I don't disagree with anything you're saying (except the clueless part). Share held organizations rarely make decisions for long-term growth. This is a well demonstrated truth, they make decisions to make shareholders money. The ever-increasing march for profit. Reduce cost, increase productivity. Do more with less. This is the battle-cry of the retail industry, it has been for many years. Shareholders are very short-sighted.
For what it's worth, Targets YoY growth @ April 22' was
4.03%, Wal-Mart was at
2.34%. Though this could be a reflection of Target positioning itself better during the pandemic than Wal-Mart. Inflation is irrelevant because both companies exist in the same inflated market.
Do I believe Cornell has steered the ship to maximize long term potential? Yes and no.

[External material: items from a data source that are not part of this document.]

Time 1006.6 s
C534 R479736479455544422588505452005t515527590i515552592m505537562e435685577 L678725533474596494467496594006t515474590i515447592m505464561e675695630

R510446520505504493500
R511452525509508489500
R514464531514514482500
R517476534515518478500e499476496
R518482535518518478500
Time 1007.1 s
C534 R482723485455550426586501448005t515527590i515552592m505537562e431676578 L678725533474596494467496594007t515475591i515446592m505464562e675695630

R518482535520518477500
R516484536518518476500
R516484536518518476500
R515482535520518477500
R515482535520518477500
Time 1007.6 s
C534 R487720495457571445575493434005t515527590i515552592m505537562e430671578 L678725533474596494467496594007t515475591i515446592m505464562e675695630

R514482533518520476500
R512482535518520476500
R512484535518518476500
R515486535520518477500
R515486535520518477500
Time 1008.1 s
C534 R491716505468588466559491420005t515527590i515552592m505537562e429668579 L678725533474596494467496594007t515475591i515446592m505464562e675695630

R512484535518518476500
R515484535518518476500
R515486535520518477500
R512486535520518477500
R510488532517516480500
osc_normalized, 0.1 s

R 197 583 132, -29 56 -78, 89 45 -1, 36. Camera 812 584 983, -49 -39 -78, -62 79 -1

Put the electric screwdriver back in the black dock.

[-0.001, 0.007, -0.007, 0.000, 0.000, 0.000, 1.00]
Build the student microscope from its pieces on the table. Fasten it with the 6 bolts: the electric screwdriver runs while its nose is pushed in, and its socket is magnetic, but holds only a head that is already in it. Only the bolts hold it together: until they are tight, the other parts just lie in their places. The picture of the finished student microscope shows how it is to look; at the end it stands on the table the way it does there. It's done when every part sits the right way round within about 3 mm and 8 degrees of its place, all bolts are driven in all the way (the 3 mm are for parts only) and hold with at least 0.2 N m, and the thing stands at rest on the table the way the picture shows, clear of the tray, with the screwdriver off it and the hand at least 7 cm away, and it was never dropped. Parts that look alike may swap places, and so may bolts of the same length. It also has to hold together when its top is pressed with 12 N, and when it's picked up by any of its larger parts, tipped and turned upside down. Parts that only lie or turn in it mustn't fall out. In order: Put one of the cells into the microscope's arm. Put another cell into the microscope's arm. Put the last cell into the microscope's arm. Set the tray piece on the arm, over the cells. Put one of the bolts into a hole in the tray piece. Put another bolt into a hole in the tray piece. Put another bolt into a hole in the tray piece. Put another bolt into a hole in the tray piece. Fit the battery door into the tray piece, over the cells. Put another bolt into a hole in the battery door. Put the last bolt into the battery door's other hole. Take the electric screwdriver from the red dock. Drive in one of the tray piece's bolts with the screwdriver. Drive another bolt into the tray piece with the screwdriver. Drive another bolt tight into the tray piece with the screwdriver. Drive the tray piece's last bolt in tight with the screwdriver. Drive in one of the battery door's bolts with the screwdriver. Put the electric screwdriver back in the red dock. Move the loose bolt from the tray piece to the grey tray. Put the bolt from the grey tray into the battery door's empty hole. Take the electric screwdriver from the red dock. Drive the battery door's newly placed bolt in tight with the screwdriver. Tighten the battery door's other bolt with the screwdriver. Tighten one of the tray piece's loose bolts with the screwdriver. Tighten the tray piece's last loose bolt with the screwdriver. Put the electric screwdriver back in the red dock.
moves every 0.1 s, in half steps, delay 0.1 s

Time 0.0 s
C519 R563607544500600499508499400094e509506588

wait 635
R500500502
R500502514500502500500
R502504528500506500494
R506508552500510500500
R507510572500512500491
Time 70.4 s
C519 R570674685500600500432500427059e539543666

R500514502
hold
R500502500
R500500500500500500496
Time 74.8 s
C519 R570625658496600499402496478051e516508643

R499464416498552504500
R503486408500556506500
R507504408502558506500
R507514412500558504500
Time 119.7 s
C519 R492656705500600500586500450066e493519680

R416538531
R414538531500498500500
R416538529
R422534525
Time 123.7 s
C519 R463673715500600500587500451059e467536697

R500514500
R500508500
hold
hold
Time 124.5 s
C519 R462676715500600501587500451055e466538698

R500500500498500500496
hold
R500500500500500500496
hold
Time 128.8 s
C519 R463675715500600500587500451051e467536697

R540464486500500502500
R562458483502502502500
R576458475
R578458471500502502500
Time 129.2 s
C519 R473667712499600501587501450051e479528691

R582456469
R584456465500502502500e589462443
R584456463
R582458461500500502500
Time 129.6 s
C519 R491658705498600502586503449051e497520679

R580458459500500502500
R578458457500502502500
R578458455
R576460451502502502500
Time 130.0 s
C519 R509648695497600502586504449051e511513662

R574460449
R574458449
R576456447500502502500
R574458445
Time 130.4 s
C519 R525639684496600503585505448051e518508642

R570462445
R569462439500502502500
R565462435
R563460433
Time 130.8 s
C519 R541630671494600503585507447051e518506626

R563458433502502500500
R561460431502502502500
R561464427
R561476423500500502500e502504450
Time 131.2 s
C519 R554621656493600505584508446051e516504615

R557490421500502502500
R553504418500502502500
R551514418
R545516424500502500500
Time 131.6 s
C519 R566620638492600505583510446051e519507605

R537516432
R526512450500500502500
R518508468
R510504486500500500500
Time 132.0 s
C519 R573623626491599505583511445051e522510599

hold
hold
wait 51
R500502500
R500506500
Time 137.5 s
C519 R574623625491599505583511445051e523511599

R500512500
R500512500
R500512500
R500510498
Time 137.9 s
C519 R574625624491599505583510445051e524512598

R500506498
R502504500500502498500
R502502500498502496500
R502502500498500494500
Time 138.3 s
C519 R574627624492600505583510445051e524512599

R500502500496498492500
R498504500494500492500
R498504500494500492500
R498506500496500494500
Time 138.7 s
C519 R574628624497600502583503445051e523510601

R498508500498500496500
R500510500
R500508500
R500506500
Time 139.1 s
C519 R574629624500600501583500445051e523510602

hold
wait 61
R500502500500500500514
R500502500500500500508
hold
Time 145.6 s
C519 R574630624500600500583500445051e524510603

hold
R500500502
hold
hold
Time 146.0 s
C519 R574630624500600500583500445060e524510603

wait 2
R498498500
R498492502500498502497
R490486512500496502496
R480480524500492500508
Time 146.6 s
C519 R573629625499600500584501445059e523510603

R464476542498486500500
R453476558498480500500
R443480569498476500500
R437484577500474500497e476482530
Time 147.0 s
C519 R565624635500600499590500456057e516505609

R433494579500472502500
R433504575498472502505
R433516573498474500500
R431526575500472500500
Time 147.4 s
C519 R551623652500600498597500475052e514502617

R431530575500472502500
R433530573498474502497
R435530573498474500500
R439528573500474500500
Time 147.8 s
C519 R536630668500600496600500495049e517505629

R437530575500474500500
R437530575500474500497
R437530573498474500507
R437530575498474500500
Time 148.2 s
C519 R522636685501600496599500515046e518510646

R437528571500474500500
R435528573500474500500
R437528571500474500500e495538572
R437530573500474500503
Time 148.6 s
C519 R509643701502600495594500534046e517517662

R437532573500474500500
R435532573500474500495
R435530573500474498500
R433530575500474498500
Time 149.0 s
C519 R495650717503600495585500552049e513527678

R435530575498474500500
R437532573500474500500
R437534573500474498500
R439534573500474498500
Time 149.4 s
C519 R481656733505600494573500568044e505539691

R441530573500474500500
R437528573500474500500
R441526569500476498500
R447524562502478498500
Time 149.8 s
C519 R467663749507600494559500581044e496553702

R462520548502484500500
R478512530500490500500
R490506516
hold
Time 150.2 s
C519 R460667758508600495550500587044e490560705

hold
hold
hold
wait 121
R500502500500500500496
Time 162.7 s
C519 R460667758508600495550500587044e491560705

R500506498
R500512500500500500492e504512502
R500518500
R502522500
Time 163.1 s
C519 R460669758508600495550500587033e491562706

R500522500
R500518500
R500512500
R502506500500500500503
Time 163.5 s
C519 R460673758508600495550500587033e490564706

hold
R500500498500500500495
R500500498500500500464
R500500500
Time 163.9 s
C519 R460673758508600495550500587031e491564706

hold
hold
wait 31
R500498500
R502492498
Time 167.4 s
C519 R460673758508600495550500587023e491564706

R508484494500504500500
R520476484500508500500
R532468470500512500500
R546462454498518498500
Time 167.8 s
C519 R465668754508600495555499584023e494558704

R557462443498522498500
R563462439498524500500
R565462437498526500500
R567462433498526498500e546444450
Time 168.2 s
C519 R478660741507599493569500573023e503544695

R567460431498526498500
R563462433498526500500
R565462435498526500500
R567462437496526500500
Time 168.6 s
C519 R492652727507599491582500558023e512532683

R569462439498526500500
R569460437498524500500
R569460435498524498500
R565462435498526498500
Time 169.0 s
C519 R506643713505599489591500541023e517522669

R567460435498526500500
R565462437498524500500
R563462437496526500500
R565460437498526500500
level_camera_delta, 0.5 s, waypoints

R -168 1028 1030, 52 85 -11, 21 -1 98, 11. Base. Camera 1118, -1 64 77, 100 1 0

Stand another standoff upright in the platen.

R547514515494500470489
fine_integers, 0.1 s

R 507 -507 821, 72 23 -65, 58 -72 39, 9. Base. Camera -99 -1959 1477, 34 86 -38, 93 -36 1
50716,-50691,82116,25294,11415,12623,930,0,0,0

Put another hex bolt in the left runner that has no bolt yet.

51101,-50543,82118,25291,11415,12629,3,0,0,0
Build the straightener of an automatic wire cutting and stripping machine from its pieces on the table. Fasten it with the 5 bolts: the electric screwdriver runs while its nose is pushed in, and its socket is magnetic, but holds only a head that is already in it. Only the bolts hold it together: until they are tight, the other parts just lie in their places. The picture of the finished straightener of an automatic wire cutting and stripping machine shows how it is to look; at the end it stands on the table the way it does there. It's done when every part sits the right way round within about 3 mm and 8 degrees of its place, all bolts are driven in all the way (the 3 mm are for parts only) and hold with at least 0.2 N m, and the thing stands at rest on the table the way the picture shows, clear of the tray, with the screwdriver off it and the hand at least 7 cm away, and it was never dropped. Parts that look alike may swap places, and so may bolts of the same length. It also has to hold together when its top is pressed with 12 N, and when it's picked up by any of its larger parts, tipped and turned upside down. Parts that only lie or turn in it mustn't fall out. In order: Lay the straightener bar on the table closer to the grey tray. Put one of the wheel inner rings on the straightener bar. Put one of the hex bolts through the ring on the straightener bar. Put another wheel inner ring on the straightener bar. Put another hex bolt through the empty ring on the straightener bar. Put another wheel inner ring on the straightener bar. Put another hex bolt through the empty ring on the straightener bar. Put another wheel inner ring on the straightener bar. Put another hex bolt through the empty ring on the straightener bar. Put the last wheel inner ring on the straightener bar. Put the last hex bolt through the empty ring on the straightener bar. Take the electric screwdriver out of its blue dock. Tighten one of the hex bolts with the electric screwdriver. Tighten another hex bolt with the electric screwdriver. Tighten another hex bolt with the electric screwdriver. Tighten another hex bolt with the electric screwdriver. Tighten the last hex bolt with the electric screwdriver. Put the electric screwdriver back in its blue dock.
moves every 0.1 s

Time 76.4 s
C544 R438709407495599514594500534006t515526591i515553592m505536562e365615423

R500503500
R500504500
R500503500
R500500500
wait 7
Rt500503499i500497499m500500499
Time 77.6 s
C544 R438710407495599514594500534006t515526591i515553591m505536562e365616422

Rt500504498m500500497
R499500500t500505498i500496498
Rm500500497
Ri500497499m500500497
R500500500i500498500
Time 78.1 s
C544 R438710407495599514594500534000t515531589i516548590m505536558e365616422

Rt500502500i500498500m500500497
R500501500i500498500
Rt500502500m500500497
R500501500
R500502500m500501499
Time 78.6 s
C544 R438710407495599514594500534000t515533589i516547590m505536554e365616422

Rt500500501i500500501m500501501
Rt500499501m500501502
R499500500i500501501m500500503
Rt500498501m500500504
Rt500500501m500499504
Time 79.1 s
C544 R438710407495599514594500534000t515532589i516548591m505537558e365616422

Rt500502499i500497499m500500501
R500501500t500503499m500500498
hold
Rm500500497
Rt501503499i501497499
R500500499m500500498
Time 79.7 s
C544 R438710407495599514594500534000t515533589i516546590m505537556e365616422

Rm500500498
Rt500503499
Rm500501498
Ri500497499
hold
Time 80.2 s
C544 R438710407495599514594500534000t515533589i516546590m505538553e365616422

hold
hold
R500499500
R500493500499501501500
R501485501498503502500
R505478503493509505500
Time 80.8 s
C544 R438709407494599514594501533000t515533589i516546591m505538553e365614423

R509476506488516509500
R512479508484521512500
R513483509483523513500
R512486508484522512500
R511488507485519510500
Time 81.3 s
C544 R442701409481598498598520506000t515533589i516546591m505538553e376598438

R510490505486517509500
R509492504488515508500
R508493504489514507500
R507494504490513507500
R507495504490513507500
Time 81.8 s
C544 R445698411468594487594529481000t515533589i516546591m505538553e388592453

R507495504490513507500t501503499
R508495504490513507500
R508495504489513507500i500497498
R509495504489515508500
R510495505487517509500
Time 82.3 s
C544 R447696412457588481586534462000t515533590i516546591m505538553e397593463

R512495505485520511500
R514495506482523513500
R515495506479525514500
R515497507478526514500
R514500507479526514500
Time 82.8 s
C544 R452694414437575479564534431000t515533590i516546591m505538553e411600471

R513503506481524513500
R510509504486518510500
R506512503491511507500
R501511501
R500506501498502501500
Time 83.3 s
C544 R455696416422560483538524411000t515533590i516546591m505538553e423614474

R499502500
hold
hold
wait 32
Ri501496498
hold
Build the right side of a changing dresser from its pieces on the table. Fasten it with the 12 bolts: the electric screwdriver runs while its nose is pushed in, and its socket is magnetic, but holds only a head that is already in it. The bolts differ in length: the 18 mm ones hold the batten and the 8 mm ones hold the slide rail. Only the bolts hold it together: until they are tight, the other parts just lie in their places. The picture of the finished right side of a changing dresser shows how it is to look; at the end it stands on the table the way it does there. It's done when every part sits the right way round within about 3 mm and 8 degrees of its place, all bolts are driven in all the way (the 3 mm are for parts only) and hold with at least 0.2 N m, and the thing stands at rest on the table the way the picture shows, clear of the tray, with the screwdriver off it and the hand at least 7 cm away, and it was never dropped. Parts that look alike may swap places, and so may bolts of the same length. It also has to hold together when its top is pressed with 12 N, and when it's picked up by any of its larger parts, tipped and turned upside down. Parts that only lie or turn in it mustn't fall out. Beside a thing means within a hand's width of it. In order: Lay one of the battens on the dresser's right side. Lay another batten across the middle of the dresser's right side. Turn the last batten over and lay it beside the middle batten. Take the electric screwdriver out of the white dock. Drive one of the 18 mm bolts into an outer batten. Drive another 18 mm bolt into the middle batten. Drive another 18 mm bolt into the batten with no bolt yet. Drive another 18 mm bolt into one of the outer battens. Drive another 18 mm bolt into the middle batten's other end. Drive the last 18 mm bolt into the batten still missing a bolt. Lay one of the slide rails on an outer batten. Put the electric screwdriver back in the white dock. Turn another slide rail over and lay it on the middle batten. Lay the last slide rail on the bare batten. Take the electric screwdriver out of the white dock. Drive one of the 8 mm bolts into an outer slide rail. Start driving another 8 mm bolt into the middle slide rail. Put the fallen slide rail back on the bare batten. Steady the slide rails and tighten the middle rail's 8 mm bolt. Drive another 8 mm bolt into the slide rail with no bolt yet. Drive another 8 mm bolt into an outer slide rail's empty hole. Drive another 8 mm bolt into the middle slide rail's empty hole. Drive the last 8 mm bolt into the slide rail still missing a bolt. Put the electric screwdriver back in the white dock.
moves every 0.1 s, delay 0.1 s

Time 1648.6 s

Yes - Because the decisions he made whether through foresight or luck positioned Target to do very well during the pandemic. Which probably let to a much better position than it otherwise would have been. The in-store experience is just not the future for most people. In an economy with a vanishing middle class, people want quick and they want cheap. Gone are the days where they want bright and clean. In this way he has made some strategic decisions that promote long term growth.
But also no. Because a large portion of the vertically integrated supply (mainly softlines and some home) is driven by the in-store shopping experience. I have not worked at Target in some time, but I would be interested to see a breakdown of profit percentage by category. Softlines I suspect would still occupy a healthy percentage of that. And the state of stores definitely does play a large factor in this.
It remains to be seen (at least to me) how this will play out from a longevity standpoint. In my mind, one of two things happens:
- They choose to reduce labor force to maintain labor costs. Amazon and Wal-Mart use their supply-chain dominance to strangle Target. Target dumps anything perishable, pivots completely to SFS/Curbside, and goes all-in on the Cornell vision of an Amazon 2.0. Reduced salesfloor footprint, with stores becoming essentially mini DC hubs and chink away at competitors by instituting last-leg delivery.
- A new CEO comes in and they choose to re-invest in stores. Increase labor force and increased labor cost. Lower profits but improved store experience, focused mainly on vertically integrated product, such as softlines and owned brands.
My gut tells me number one is going to be what happens.
One thing I do know for sure. 5 years from now we will still be here complaining about the good-ole' days while Target profits disgusting amounts of money and reaps the fruits of our labor as workers, and our complacency as consumers.
The real answer is to just leave retail. Let it all burn.